Atasi Kelangkaan Masker di Sumbar, 16 Siswa SMK BLK Disnaker Hasilkan 6000 Masker Per Hari

Atasi Kelangkaan Masker di Sumbar 16 Siswa SMK BLK Disnaker Hasilkan 6000 Masker Per Hari Gubernur Sumbar Irwan Prayitno (Foto: Laila)

Covesia.com - Merebaknya penyebaran Covid-19 di Sumbar menyebalkan langkanya berbagai alat kesehatan termasuk masker. Namun, kabar baik datang dari siswa SMK Balai Latiha Kerja (BLK) Padang Panjang yang 16 siswanya mampu menghasilkan 6000 masker setiap harinya.

Kepala UPTD BLK Padang Panjang Drs. Suryadi Boy mengungkapkan, produksi masker ini dikerjakan para siswa SMK program kejuruan menjahit. "Dalam satu hari mereka bisa memproduksi masker lebih 6000 buah setiap hari dan bekerja dari pukul 08.00 sampai pukul 16.00 WIB," ungkapnya, Jumat (3/4/2020).

Lebih lanjut dikatakan Suryadi, nantinya akan ditambahkan siswa lebih banyak lagi khusus untuk menjahit masker ini." Setelahnya, akan kita didistrubusikan ke masing-masing daerah yang membutuhkan," jelasnya.

Rencananya produksi masker yang dihasilkan BLK in  akan dibagikan ke setiap rumah sakit dan Posko COVID-19 di tiap kabupaten kota di Sumbar atau masyarakat yang membutuhkan.
Masker yang dibuat di BLK ini punya kelebihan bisa dipakai berulang setelah dicuci dan bahannya bebas dari kandungan kimia.
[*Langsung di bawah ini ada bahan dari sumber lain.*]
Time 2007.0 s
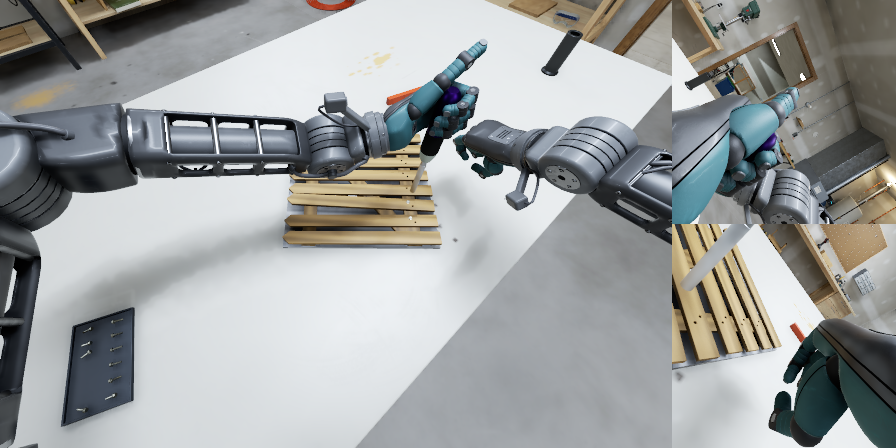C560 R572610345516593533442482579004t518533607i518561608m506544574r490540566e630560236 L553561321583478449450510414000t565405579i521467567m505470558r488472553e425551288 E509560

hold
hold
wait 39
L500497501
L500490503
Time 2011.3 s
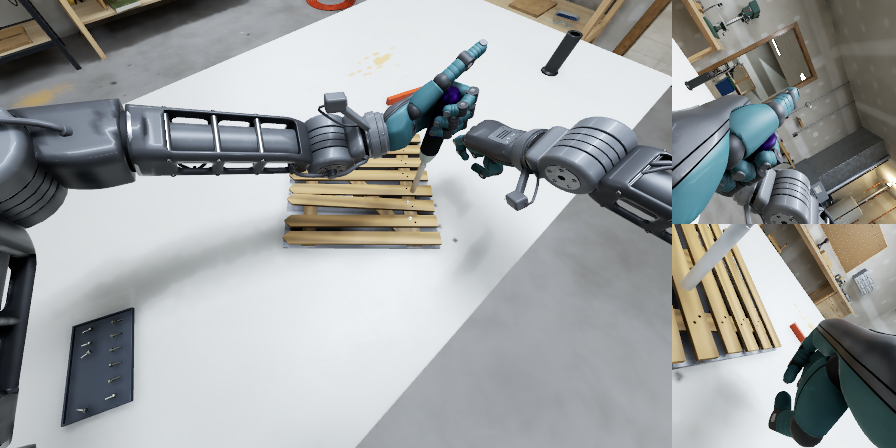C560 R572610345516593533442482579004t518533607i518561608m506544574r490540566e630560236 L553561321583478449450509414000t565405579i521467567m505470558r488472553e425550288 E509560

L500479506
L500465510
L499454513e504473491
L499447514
Gubermur Sumbar Irwan Pryitno setelah meninjau (BLK) Disnaker Sumbar yang memproduksi masker sendiri untuk mengatasi kelangkaan di pasaran mengaku senang dengan Masker yang dihasilkan BLK.
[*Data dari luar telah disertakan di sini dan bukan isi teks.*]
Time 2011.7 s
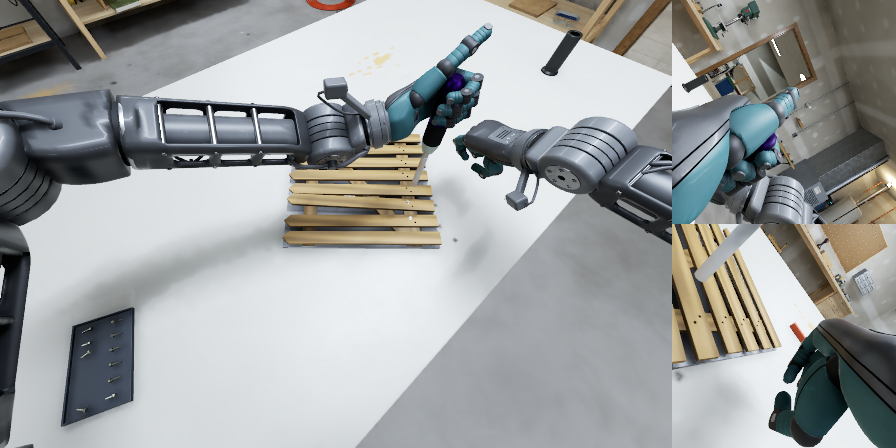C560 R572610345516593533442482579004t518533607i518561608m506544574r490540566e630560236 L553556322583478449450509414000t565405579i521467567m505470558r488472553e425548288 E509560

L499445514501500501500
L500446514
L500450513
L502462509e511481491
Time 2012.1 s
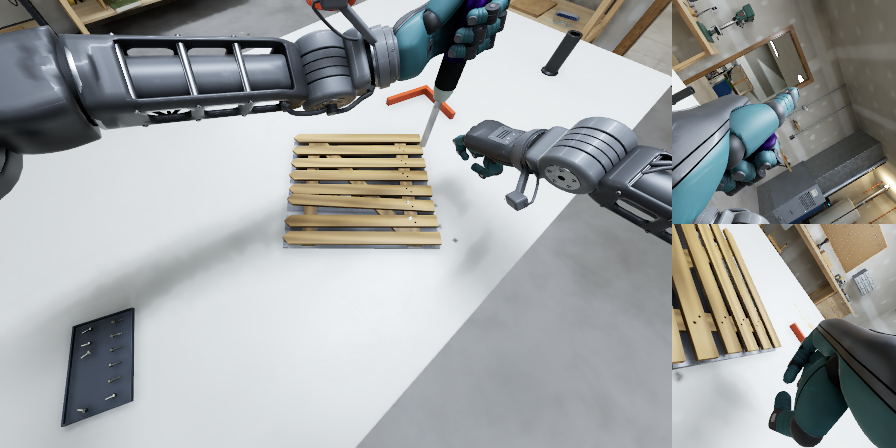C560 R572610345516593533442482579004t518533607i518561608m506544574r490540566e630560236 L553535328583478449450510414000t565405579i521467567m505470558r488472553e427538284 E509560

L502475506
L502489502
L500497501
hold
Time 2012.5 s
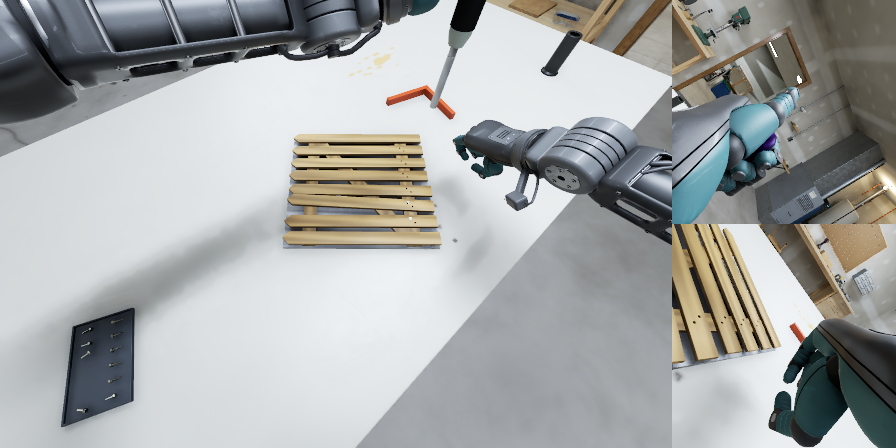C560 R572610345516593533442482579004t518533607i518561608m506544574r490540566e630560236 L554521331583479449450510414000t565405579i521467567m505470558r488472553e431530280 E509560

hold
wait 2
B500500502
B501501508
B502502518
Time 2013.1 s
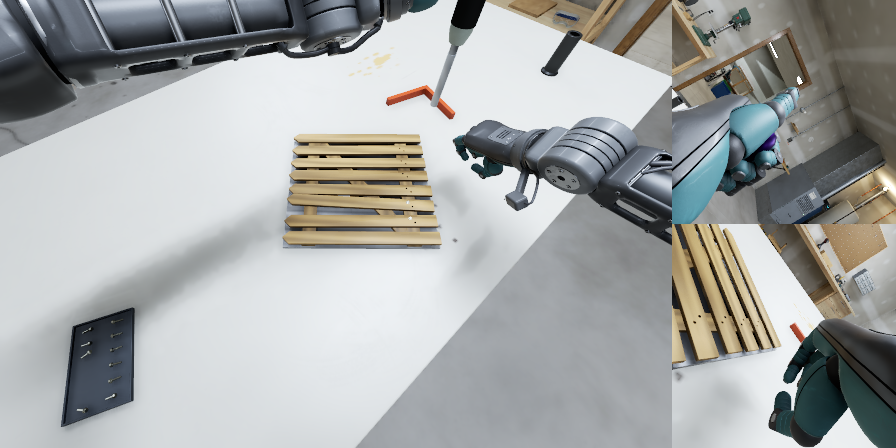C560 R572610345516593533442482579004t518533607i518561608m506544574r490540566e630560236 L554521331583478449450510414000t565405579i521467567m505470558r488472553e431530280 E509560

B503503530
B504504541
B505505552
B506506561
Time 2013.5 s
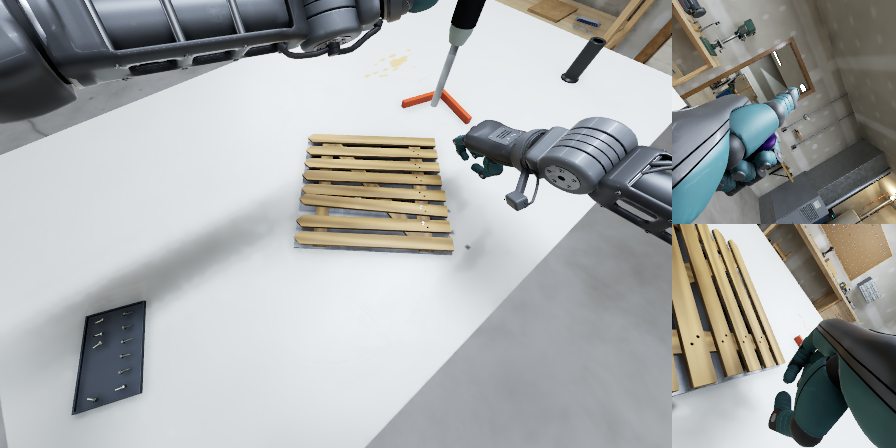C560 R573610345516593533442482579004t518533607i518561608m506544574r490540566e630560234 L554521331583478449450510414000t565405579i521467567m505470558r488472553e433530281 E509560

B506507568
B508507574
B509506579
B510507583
"Saya sangat senang, sudah ada BLK yang produksi masker disini, semoga kebutuhan masarakat terhadap masker dapat terpenuhi," ungkapnya saat meninjau produksi masker di BLK Padang Panjang.
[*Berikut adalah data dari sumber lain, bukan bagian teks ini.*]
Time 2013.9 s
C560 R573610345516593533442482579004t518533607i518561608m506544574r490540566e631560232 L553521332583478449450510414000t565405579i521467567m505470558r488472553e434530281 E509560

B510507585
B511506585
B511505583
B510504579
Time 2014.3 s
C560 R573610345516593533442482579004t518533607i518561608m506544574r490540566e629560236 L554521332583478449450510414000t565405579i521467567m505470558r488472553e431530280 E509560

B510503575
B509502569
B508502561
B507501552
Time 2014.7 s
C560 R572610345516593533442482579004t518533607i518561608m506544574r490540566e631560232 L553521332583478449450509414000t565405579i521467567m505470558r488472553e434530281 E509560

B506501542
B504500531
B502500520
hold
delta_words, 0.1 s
Ia berharap setiap BLK digenjot melakukan produksi masker. "Kalau setiap BLK wilayah Sumbar bisa menghasilkan 500 buah per hari setiap siswa, maka Sumbar tidak akan kekurangan terhadap masker," imbuhnya.

Selain BLK Padang Panjang, Irwan juga mengunjungi BLK Payakumbuh ada 12 siswa yang produksi masker, dengan rata-rata 40 buah tiap hari satu orang. "Mudah-mudahan ini bisa mencukupi kebutuhan masyarakat untuk masker," ujarnya.